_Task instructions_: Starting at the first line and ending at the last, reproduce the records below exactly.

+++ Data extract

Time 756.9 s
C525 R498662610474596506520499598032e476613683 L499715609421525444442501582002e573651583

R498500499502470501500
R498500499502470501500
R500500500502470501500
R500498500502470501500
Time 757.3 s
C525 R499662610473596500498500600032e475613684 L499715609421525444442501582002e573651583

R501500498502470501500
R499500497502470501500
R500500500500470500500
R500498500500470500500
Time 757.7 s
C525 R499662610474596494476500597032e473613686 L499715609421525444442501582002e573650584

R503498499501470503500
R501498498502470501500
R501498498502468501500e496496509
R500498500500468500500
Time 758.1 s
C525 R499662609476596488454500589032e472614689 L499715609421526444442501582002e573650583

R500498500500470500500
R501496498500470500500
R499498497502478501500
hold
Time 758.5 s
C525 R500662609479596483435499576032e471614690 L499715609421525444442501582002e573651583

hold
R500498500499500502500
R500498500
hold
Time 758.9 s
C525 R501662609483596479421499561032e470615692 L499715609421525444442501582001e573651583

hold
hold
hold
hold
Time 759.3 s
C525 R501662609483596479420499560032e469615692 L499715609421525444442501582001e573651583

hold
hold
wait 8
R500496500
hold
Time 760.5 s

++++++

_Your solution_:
Time 756.9 s
C525 R498662610474596506520499598032e476613683 L499715609421525444442501582002e573651583

R498500499502470501500
R498500499502470501500
R500500500502470501500
R500498500502470501500
Time 757.3 s
C525 R499662610473596500498500600032e475613684 L499715609421525444442501582002e573651583

R501500498502470501500
R499500497502470501500
R500500500500470500500
R500498500500470500500
Time 757.7 s
C525 R499662610474596494476500597032e473613686 L499715609421525444442501582002e573650584

R503498499501470503500
R501498498502470501500
R501498498502468501500e496496509
R500498500500468500500
Time 758.1 s
C525 R499662609476596488454500589032e472614689 L499715609421526444442501582002e573650583

R500498500500470500500
R501496498500470500500
R499498497502478501500
hold
Time 758.5 s
C525 R500662609479596483435499576032e471614690 L499715609421525444442501582002e573651583

hold
R500498500499500502500
R500498500
hold
Time 758.9 s
C525 R501662609483596479421499561032e470615692 L499715609421525444442501582001e573651583

hold
hold
hold
hold
Time 759.3 s
C525 R501662609483596479420499560032e469615692 L499715609421525444442501582001e573651583

hold
hold
wait 8
R500496500
hold
Time 760.5 s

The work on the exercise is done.